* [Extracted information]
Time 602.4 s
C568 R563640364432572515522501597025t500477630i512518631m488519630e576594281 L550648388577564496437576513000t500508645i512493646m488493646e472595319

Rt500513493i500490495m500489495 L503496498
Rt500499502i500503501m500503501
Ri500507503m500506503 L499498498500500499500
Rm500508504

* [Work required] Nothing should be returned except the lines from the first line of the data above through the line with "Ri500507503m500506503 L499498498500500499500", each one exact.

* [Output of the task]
Time 602.4 s
C568 R563640364432572515522501597025t500477630i512518631m488519630e576594281 L550648388577564496437576513000t500508645i512493646m488493646e472595319

Rt500513493i500490495m500489495 L503496498
Rt500499502i500503501m500503501
Ri500507503m500506503 L499498498500500499500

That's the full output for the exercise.